About three in 10 students who enter ninth grade in one of Suffolk’s public high schools fails to graduate on time, the new state study concluded. The city numbers also fell behind state averages.
“We have some work to do,” School Superintendent Milton R. Liverman said. The Suffolk Public Schools on-time graduation rate was 71.9, nearly 10 percentage points below the state average of 81.3.
The Virginia On-Time Graduation Rate is a new calculation of the number of students who graduate high school within four years of entering the ninth grade.
This is the first year the state has reported the rate, because it is the first time individual students have been tracked over time. The rate is calculated by taking the number of students in the 2004-2005 freshman class, adding transfers in and subtracting transfers out and students who die. The resulting number is then divided by the number of students who earned a diploma in 2008.
Students who earn a GED or certificate of completion are not counted as graduates for the purposes of the statistics.
The on-time graduation rate also is calculated by subgroups – female, male, black, Hispanic, white, Asian, American Indian, other ethnic groups, students with disabilities, students identified as disadvantaged, students with limited English proficiency and homeless students.
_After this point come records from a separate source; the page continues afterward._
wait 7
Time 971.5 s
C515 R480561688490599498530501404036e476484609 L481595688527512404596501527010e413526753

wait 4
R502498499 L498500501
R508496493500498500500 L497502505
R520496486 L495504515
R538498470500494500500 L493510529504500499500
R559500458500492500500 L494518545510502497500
Division-wide, the two subgroups that struggled the most were students with disabilities and disadvantaged students – those who qualify for free or reduced lunch. Disabled students had a rate of 58.2, while 59.4 percent of disadvantaged students graduated in four years.
“With these subgroups, it takes more resources and it takes more time,” Liverman said.
Assistant Superintendent Kevin Alston praised the fact that the difference between the black and white students’ rates was less than 6 percent. White, Asian and Hispanic students scored above the division’s average, while black, American Indian and students reporting other ethnicities came in below.
Homeless students – only 13 of them were in the group – had a rate of 76.9, well above the division-wide average. Females graduated on time at a much higher rate than males, 76.4 percent compared to 67.8.
Alston pointed to several programs the schools are already using to help at-risk students graduate on time. They include mentoring of at-risk students by teachers and other staff, remediation, ninth-grade transition and alternative programs for students with behavioral problems.
Other solutions mentioned included finding a way to get credit for graduates from the Pruden Center and finding better ways to track students who transfer out of state.
“We accept it as a challenge,” Liverman said.